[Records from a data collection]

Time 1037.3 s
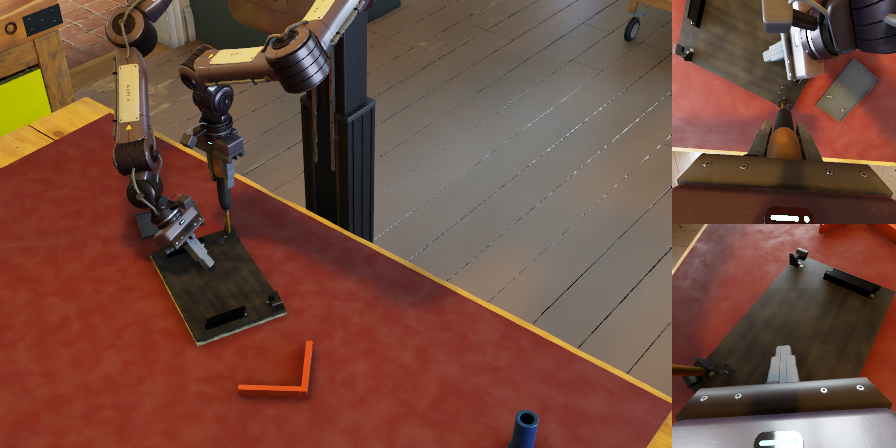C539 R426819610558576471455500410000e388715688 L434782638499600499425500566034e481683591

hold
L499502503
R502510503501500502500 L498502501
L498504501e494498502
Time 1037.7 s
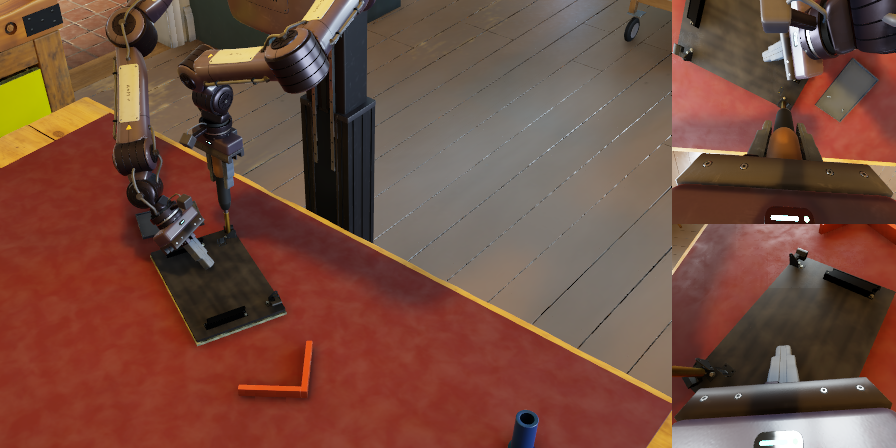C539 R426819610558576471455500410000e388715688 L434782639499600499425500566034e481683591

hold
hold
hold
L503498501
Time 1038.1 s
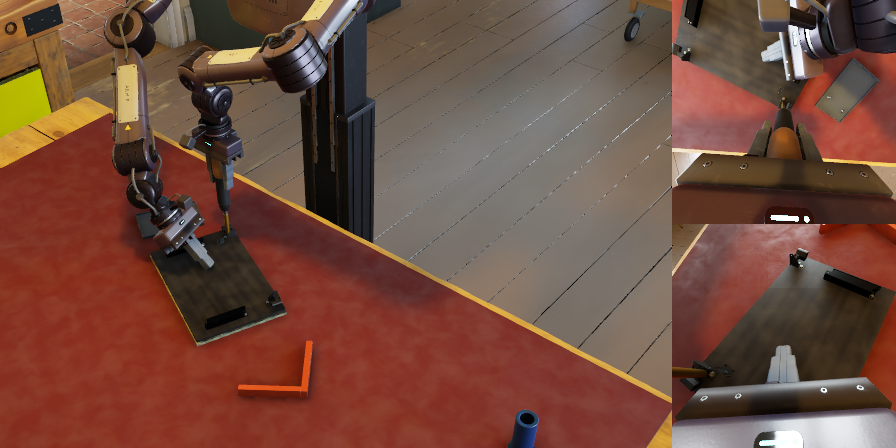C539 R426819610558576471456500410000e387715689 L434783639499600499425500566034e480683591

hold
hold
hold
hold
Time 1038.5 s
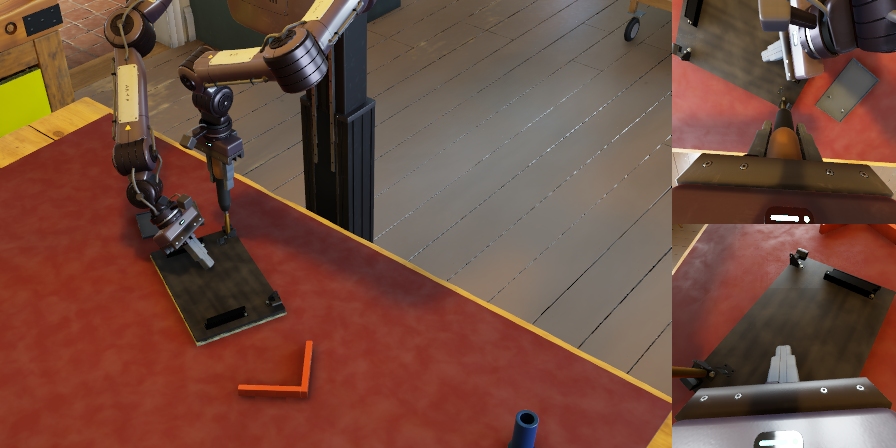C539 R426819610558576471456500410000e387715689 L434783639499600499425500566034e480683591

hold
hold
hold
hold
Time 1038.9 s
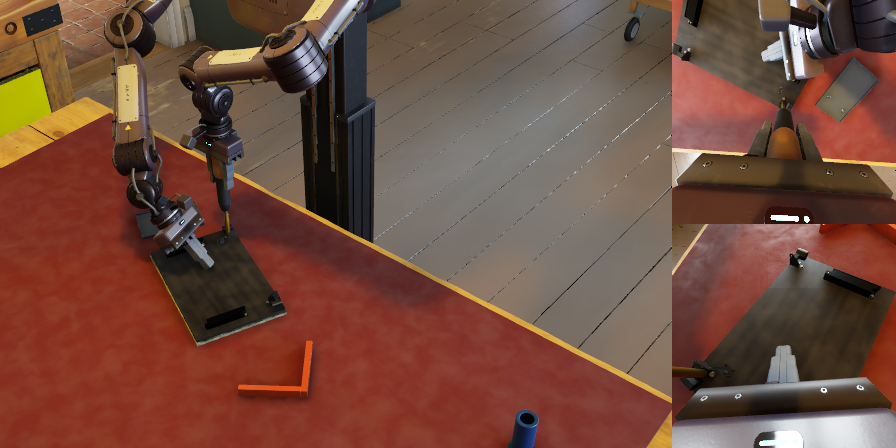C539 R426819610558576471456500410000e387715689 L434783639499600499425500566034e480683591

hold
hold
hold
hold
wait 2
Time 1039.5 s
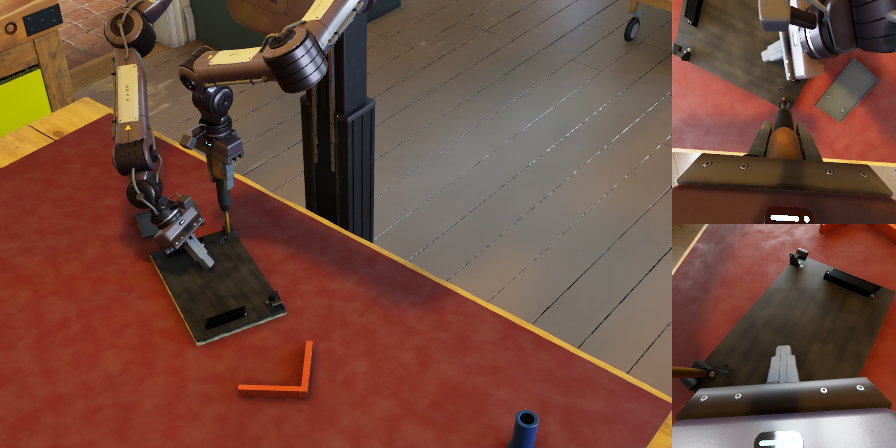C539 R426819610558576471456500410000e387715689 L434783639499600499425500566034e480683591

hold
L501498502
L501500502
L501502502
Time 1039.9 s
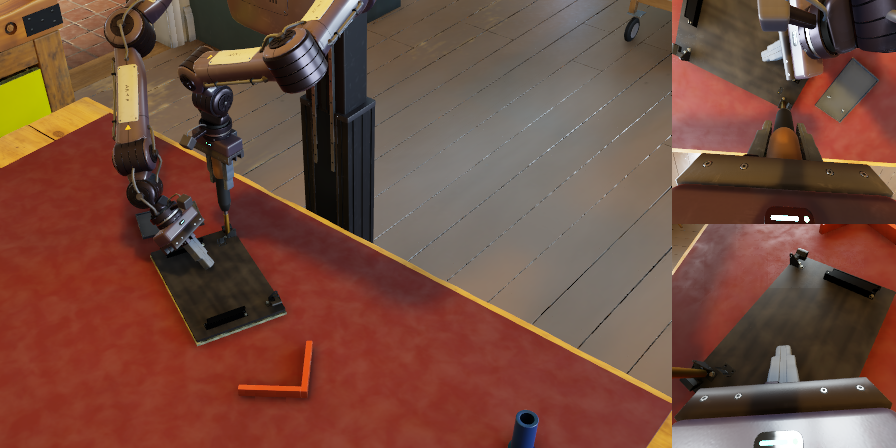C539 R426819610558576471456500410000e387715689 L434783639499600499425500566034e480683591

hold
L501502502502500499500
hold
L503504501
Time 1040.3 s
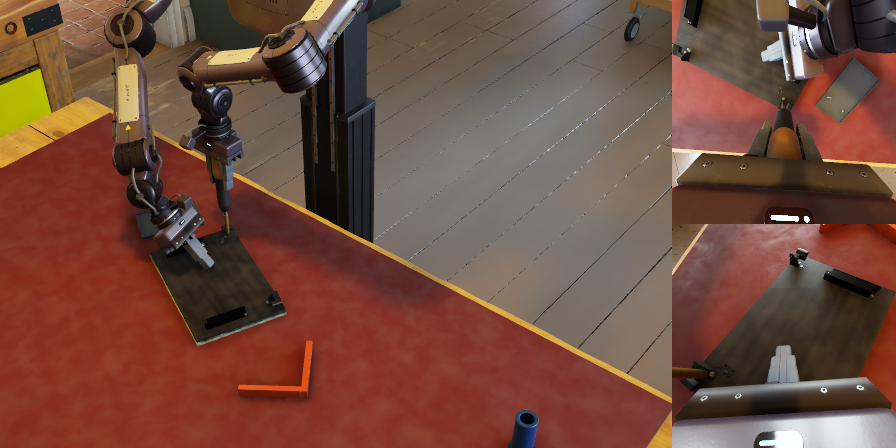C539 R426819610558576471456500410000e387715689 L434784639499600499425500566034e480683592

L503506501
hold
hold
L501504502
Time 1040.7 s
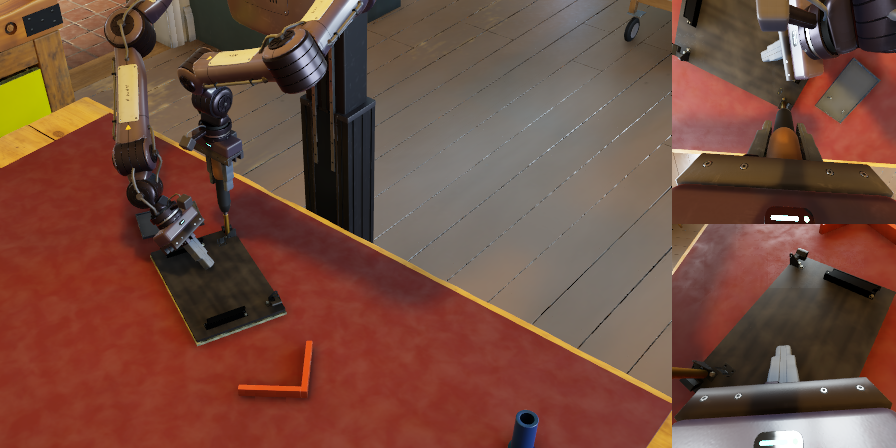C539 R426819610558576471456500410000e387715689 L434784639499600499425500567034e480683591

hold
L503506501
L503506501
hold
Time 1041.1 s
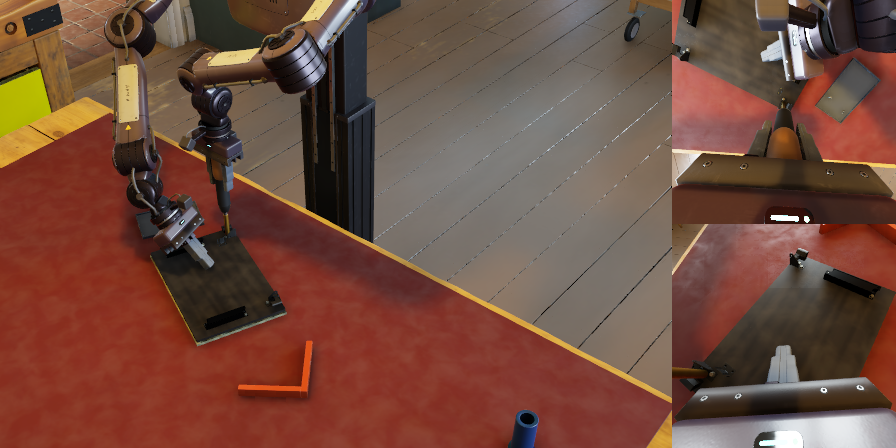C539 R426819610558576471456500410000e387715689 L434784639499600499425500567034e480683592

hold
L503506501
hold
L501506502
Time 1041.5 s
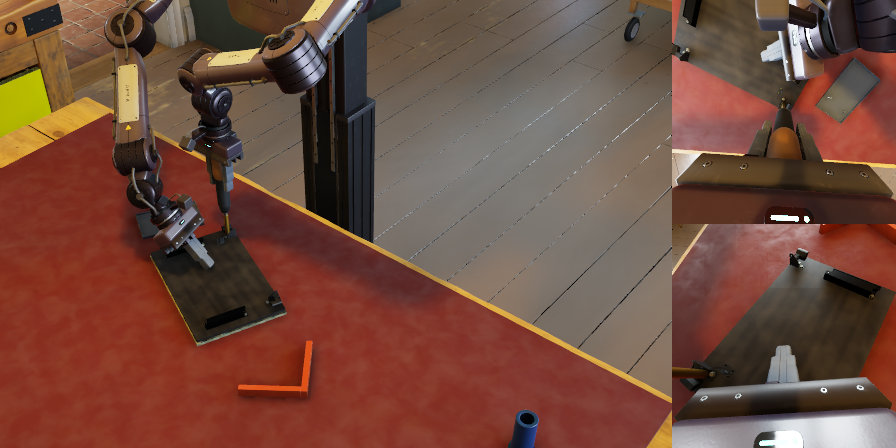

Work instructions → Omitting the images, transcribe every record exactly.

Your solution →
Time 1037.3 s
C539 R426819610558576471455500410000e388715688 L434782638499600499425500566034e481683591

hold
L499502503
R502510503501500502500 L498502501
L498504501e494498502
Time 1037.7 s
C539 R426819610558576471455500410000e388715688 L434782639499600499425500566034e481683591

hold
hold
hold
L503498501
Time 1038.1 s
C539 R426819610558576471456500410000e387715689 L434783639499600499425500566034e480683591

hold
hold
hold
hold
Time 1038.5 s
C539 R426819610558576471456500410000e387715689 L434783639499600499425500566034e480683591

hold
hold
hold
hold
Time 1038.9 s
C539 R426819610558576471456500410000e387715689 L434783639499600499425500566034e480683591

hold
hold
hold
hold
wait 2
Time 1039.5 s
C539 R426819610558576471456500410000e387715689 L434783639499600499425500566034e480683591

hold
L501498502
L501500502
L501502502
Time 1039.9 s
C539 R426819610558576471456500410000e387715689 L434783639499600499425500566034e480683591

hold
L501502502502500499500
hold
L503504501
Time 1040.3 s
C539 R426819610558576471456500410000e387715689 L434784639499600499425500566034e480683592

L503506501
hold
hold
L501504502
Time 1040.7 s
C539 R426819610558576471456500410000e387715689 L434784639499600499425500567034e480683591

hold
L503506501
L503506501
hold
Time 1041.1 s
C539 R426819610558576471456500410000e387715689 L434784639499600499425500567034e480683592

hold
L503506501
hold
L501506502
Time 1041.5 s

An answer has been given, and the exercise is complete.